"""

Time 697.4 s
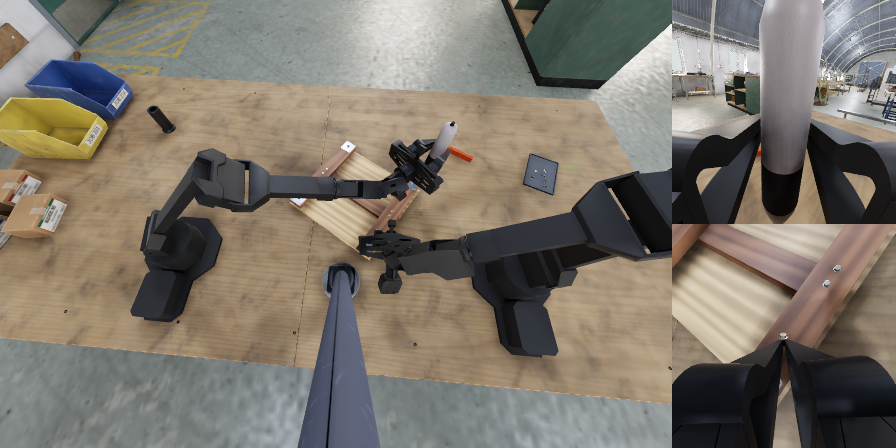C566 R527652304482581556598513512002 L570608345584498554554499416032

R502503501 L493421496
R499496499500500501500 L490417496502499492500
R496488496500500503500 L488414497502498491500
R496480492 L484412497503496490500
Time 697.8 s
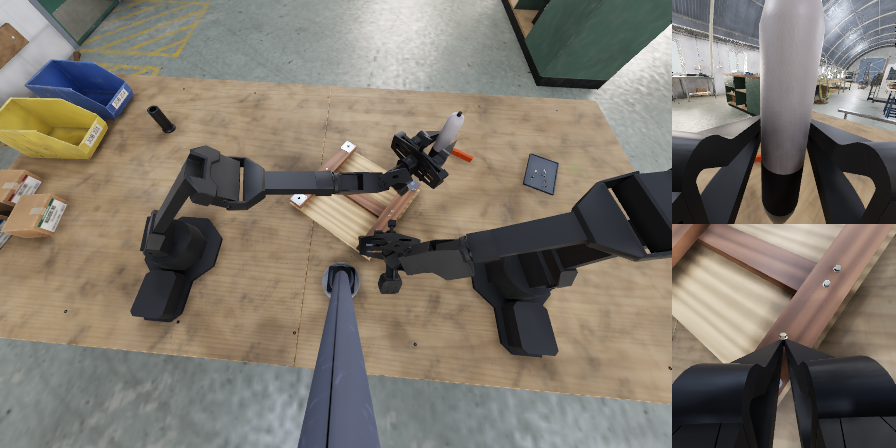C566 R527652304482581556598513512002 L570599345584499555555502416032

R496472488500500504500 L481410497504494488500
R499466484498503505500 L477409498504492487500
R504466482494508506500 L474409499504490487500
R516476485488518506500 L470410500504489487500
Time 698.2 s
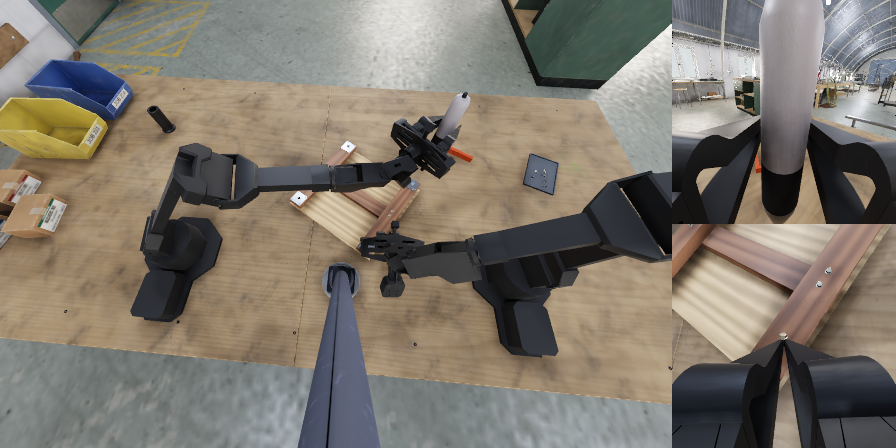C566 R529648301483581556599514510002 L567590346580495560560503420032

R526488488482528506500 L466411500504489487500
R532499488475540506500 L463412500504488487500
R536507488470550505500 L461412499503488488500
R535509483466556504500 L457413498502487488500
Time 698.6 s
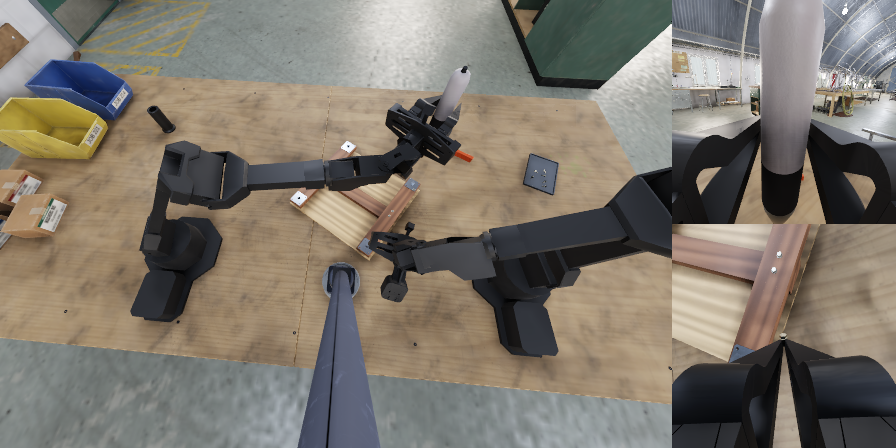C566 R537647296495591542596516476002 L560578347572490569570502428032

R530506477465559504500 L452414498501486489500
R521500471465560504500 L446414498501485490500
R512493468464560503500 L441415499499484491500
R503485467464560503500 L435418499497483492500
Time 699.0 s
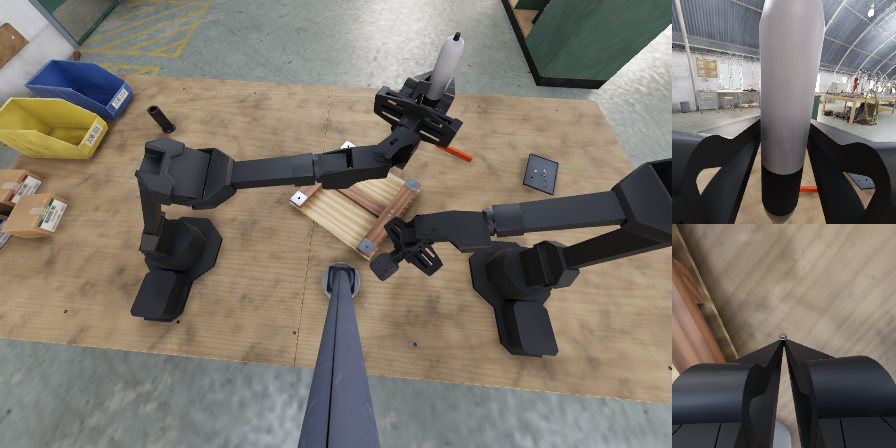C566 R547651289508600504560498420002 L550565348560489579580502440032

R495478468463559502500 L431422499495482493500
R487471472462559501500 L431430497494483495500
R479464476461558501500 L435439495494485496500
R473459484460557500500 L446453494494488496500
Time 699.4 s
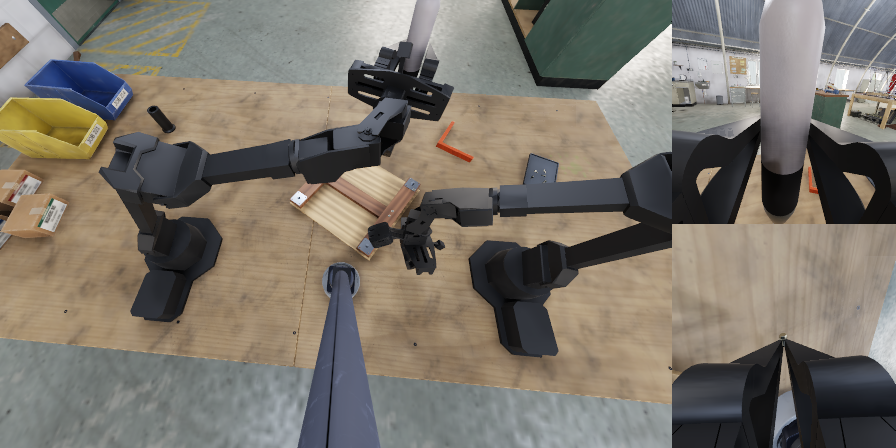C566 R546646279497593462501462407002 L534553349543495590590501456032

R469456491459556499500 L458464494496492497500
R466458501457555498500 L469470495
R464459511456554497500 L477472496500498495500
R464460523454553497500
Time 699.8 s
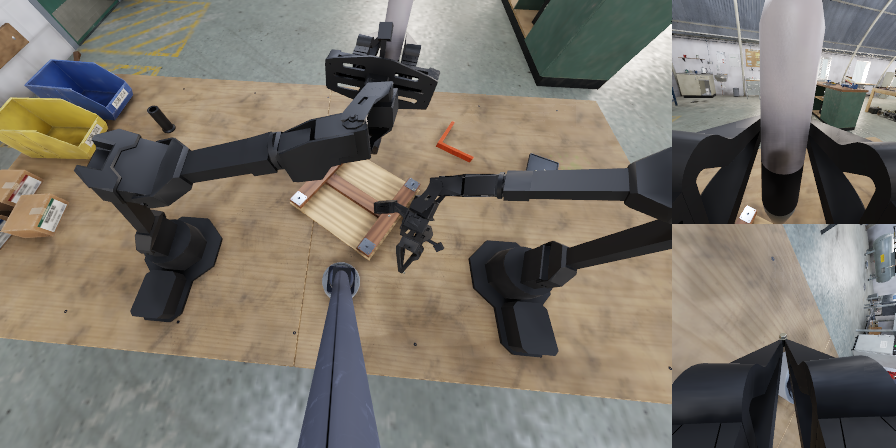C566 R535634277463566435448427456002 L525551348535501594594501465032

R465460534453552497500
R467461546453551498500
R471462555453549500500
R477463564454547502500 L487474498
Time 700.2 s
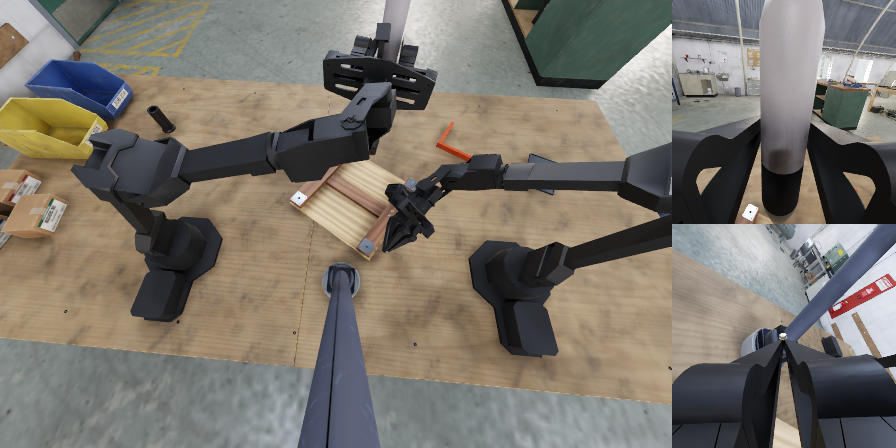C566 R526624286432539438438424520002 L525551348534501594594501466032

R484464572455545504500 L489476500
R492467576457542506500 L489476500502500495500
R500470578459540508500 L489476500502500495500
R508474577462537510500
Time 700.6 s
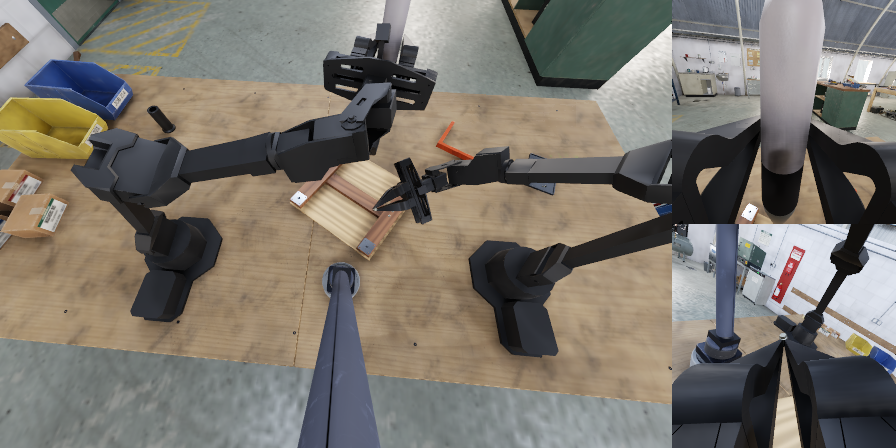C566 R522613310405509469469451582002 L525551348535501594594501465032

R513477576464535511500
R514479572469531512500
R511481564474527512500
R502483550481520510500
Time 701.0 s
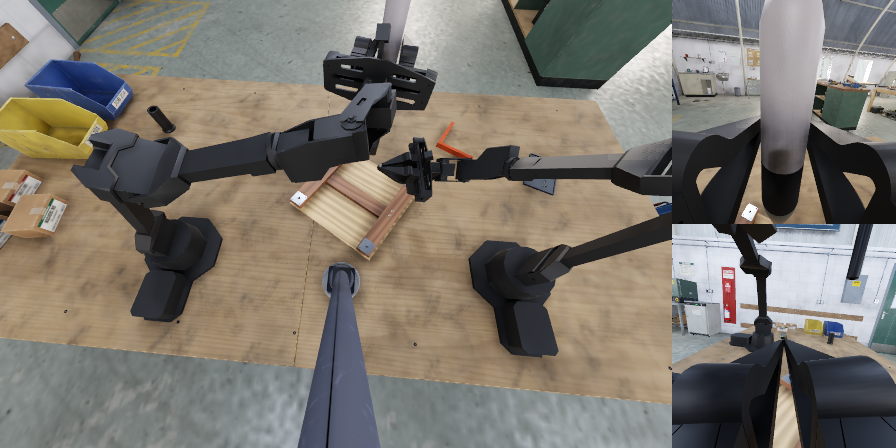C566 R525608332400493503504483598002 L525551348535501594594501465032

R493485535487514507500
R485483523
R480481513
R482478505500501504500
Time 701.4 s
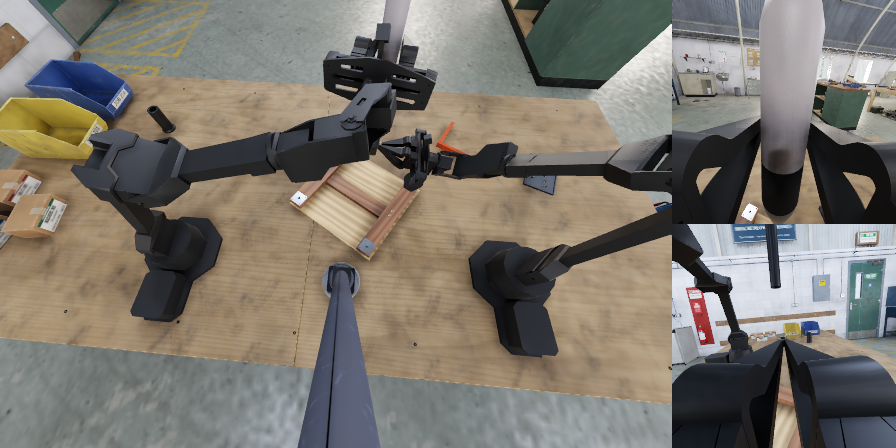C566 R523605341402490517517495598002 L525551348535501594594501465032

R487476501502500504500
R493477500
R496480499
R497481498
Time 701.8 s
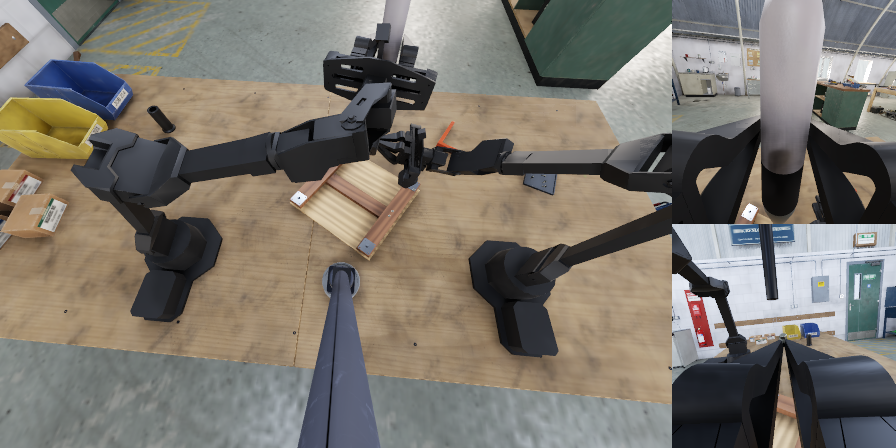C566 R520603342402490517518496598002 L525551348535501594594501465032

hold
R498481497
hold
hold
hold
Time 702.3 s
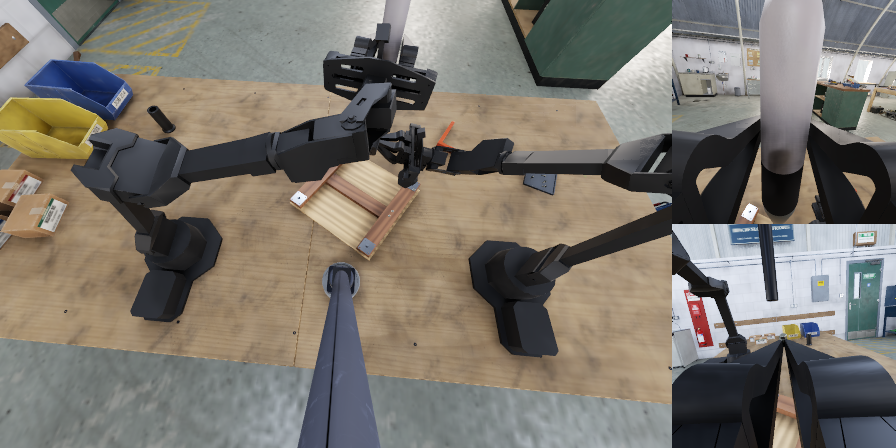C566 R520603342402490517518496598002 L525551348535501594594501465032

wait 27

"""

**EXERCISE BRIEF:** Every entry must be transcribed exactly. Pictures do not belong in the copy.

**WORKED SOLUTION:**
Time 697.4 s
C566 R527652304482581556598513512002 L570608345584498554554499416032

R502503501 L493421496
R499496499500500501500 L490417496502499492500
R496488496500500503500 L488414497502498491500
R496480492 L484412497503496490500
Time 697.8 s
C566 R527652304482581556598513512002 L570599345584499555555502416032

R496472488500500504500 L481410497504494488500
R499466484498503505500 L477409498504492487500
R504466482494508506500 L474409499504490487500
R516476485488518506500 L470410500504489487500
Time 698.2 s
C566 R529648301483581556599514510002 L567590346580495560560503420032

R526488488482528506500 L466411500504489487500
R532499488475540506500 L463412500504488487500
R536507488470550505500 L461412499503488488500
R535509483466556504500 L457413498502487488500
Time 698.6 s
C566 R537647296495591542596516476002 L560578347572490569570502428032

R530506477465559504500 L452414498501486489500
R521500471465560504500 L446414498501485490500
R512493468464560503500 L441415499499484491500
R503485467464560503500 L435418499497483492500
Time 699.0 s
C566 R547651289508600504560498420002 L550565348560489579580502440032

R495478468463559502500 L431422499495482493500
R487471472462559501500 L431430497494483495500
R479464476461558501500 L435439495494485496500
R473459484460557500500 L446453494494488496500
Time 699.4 s
C566 R546646279497593462501462407002 L534553349543495590590501456032

R469456491459556499500 L458464494496492497500
R466458501457555498500 L469470495
R464459511456554497500 L477472496500498495500
R464460523454553497500
Time 699.8 s
C566 R535634277463566435448427456002 L525551348535501594594501465032

R465460534453552497500
R467461546453551498500
R471462555453549500500
R477463564454547502500 L487474498
Time 700.2 s
C566 R526624286432539438438424520002 L525551348534501594594501466032

R484464572455545504500 L489476500
R492467576457542506500 L489476500502500495500
R500470578459540508500 L489476500502500495500
R508474577462537510500
Time 700.6 s
C566 R522613310405509469469451582002 L525551348535501594594501465032

R513477576464535511500
R514479572469531512500
R511481564474527512500
R502483550481520510500
Time 701.0 s
C566 R525608332400493503504483598002 L525551348535501594594501465032

R493485535487514507500
R485483523
R480481513
R482478505500501504500
Time 701.4 s
C566 R523605341402490517517495598002 L525551348535501594594501465032

R487476501502500504500
R493477500
R496480499
R497481498
Time 701.8 s
C566 R520603342402490517518496598002 L525551348535501594594501465032

hold
R498481497
hold
hold
hold
Time 702.3 s
C566 R520603342402490517518496598002 L525551348535501594594501465032

wait 27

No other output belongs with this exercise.